THE WOMB

TRAILER

The most dangerous memory is the one you forgot

SYNOPSIS

Sami, a deaf woman, refuses to abandon her fortified home in a deserted suburb, clinging to hope that her missing family will return. Stalked by a terrifying presence that only her cochlear implant can detect, she faces an even greater danger as the military prepares to erase the area.

When two strangers arrive with a plan to destroy the creature, her past trauma resurfaces, and the line between supernatural terror and psychological truth begins to collapse.

“The Womb is a psychological descent wrapped in the skin of a monster movie, a quiet, intense journey about what we forget in order to survive.”

People are talking….

“As layers get revealed, we’re shocked and awed at the story that unfolds.”

“Remarkably impressive performances… this entire ensemble rocks.”

“A strong and gritty film… both internal and external to its story.”

“Hannah Zamora is very impressive as young Sami, a girl with a memory she can’t remember and possibly shouldn’t.”

“… and the door. It’s not just a door. It bangs shut like a mother’s denial… opens like guilt on a Tuesday. “

“The bird scene…. she opens the cage but the bird doesn’t move and I’m like… that’s me, isn’t it?”

“Cami Varela gives an emotional tour-de-force performance that manages to radiate both strength and vulnerability.”

CAST

Click Pic for BIO on IMDB

FRANK A. CAPPELLO – JOURNEY INTO THE WOMB

Every movie starts with an idea, shaped into a script,
meticulously planned and then forged into a film.  My first three films took this traditional path, necessary in order to schedule cast, crews, locations – you can’t just wing it with so much riding on a film’s ultimate “return on investment.” The Womb was nothing like that. 

It was born out of an event that none of us had ever experienced, a worldwide Pandemic. When your life force is staying busy creatively, it’s tough to be told to stop –move inside – and wait for the threat to pass.

No.

A door with a key slams three times..

I needed to create, to make a movie. But how?  What did I have?  Well, Cami just moved into a big empty rental in a suburban neighborhood straight out of E.T. It had tall ceilings.  Backyard of weeds. An old rotting fence and high tension power lines passing over a field beyond that fence. And an alleyway on one side of the house that felt haunted even in the daytime.  Ok, I have a location. What else did I have…. oh yeah, one very gifted deaf actress:  

CAMI VARELA (co-producer)

“We’re going to make a movie, Cami.” “I’m working.” “You’re gonna be like WALL-I from that Pixar movie.”  “I’m going to play a cute robot?”  “No, you’re going to play SAMI, a woman that might be the last person on Earth.” “So it’s a one woman show?” This went on for a bit and the beginning of the story came into focus: It’s a world in permanent lockdown – a woman in a homemade hazmat suit – buries bodies out back – plants flower seeds on each grave which has turned this ugly garbage strewn hillside into something a bit more … pretty.  

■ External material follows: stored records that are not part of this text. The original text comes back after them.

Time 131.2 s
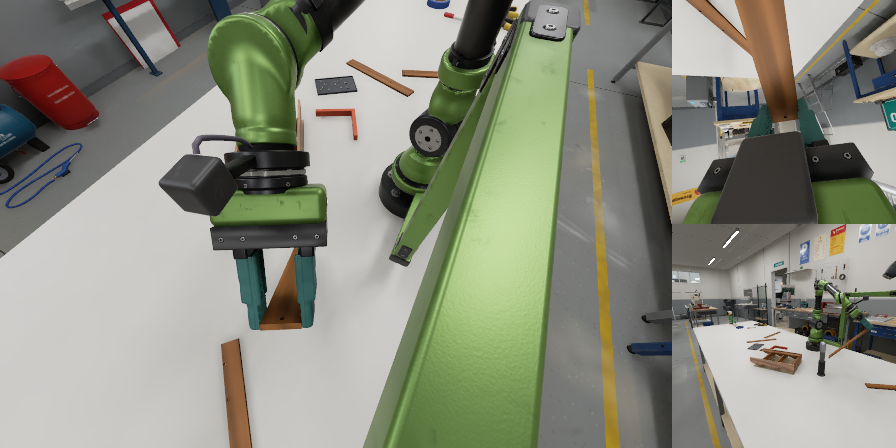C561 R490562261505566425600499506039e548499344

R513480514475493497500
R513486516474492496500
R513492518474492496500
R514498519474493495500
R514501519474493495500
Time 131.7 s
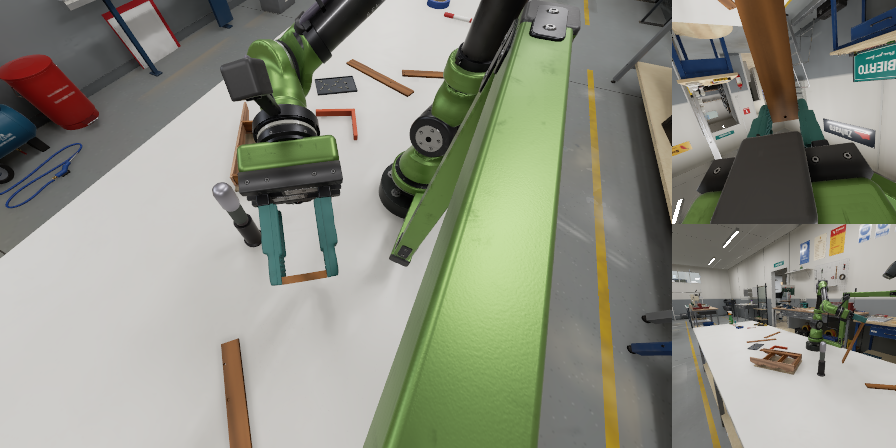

There are sounds only the deaf can hear...

So I wrote the first 10 pages and Cami and I shot it on a rainy day.  Showed it to some actor friends and they showed it to their friends and once they got the courage to step out of their “safe places”, they said – “What’s my role?” 

I sat down and wrote scenes that were just for them, characters they were dying to play. We shot more days with four actors – just one crew person – Me.

Which meant no one could get sick from the invisible monster we were all hiding from. 

(Actors Myron, Martin, Cami, Anzu and Chase at first screening)

And about that – “What if this “virus thing” mutated into something that wasn’t invisible?  What if it got bigger and bigger and because we could see it – maybe we could hide from it or even kill it.”  That idea started a 3 year journey that pulled in more and more actors and crew – a few more locations and — scads of nifty visual effects. 

It was there all along… hiding.

At the beginning I was writing alone, but suddenly I had a co-writer and that was The World and every time I tried to turn left – The World grabbed me and told me to go right.  I fought it at first but eventually gave in and let the river take me. The movie that finally emerged was far from what I set out to do but was exactly what it needed to be. 

Something’s watching from the other side.

When I step back now and look at what we created, I’m amazed how closely the structure follows the phases we all went through for those same 3 years.  The fear of death drove us into our “safe places” – that was easy – but when things got better, many of us were reluctant to leave those “safe places” behind.  The world had changed and so had we. Reality became something personal, and that created an entirely new threat, not one from ‘out there’, but something else deep inside our own mind.   

Me after 16 hours, lost in my greenscreen world having a mind altering drink. Cheers.

A father’s toughest challenge – to save his daughter from herself.